Après la lourde conversation qu'ils avaient eue, Joyce et Ji-hun ne s'étaient pas revus. Le brun avait demandé du temps pour digérer l'information qu'elle lui avait confiée, mais avait promis de la recontacter une fois qu'il serait prêt. Il avait pleuré comme jamais encore il ne l'avait fait, profitant de l'absence de l'ami chez qui il dormait pour évacuer tout ce qu'il avait réussi à garder durant le trajet. Les nuits suivantes avaient été agitées, et il aurait préféré souffrir des souvenirs de sa vie passée plutôt que des images de son ex-copine entrain de tromper tout ce qu'il avait pu lui donner. Ça avait été compliqué d'accepter de s'être fait berner, la sensation désagréable que rien n'avait compté, petite voix qui lui rappelait qu'elle avait mis moins de semaines à l'oublier dans les bras d'un autre quand, des mois durant, elle avait été peinée par le départ de son militaire malgré toutes ses fautes. Il lui avait fallu deux semaines pour apaiser la douleur qu'il ressentait, mais le message envoyé ne voulait pas dire qu'il lui avait pardonné – probablement qu'il ne pourra jamais l'excuser. Il avait hésité, mais au final avait appuyé sur le bouton pour l'inviter à se retrouver pour les festivités.
Ça avait été une promesse qu'ils s'étaient faite plus d'un an auparavant, avant même qu'ils ne deviennent de simples – et bons – amants, sur un bateau en plein milieu de l'océan ; ça avait été écrit sur les lattes d'un lit, dans la cabine où elle avait très souvent dormi. Ji-hun sauta alors du bus qu'il avait pris, à presque une heure de l'après-midi. Il allait donc la faire patienter quelques minutes avant d'arriver, le temps de remonter l'allée principale et de bifurquer pour la quitter. Ce n'était pas dans ses habitudes, mais il s'était occupé toute la matinée pour être certain de ne pas annuler, car il ne fallait pas se leurrer, malgré le sourire qu'il affichait, il en était encore un brin perturbé. Mais la veille il avait retrouvé Lilia, et l'annonce que ses parents ne viendraient pas lui donna assez de courage pour affronter ça. Il se devait d'être présent parce qu'il se doutait que ça n'allait pas. Qu'importait ce qui se passait, et comment leur histoire s'était terminée, Joyce et lui c'était un peu pour la vie, et tant pis pour les « on dit ». Il avança à grandes enjambées, jusqu'à voir la longue file d'attente de clients qui attendaient, et la doctorante qui se tenait tout près.
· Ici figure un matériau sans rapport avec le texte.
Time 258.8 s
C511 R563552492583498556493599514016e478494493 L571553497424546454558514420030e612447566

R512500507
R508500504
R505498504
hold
Je ne suis pas à l'heure, désolé, fit-il en arrivant à ses côtés, tu aurais pu entrer et t'installer, j'avais réservé. Elle n'aurait eu qu'à annoncer son nom au comptoir, aurait été invitée ensuite à s'asseoir. Il lui fit signe de le suivre à l'intérieur du restaurant, glissa la vitre et salua les employés en s'inclinant. C'était comme passer la porte d'un monde différent, il y avait bien plus d'asiatiques que de gens d'autres continents. Établissement familial, les serveurs parlaient dans la langue natale de leurs parents – Ji-hun fit de même, bien évidemment. Quelques phrases rapidement échangées, et ils furent conduits sur l'un des bancs disposés dans la salle où l'on déjeunait, d'autres personnes étaient déjà assises sur celui qu'on leur présentait. Mets-toi ici, je vais me mettre en face, ce sera plus simple pour parler, lui indiqua-t-il de se placer près d'une femme âgée qui ne parlait certainement pas un mot d'anglais. Un verre d'eau leur fut rapidement apporté, Ji-hun lâcha un remerciement avant de la regarder : alors, tu t'es rendue au labo ce matin finalement ? Quelques jours plus tôt, elle ne savait pas encore comment elle allait s'organiser pour travailler.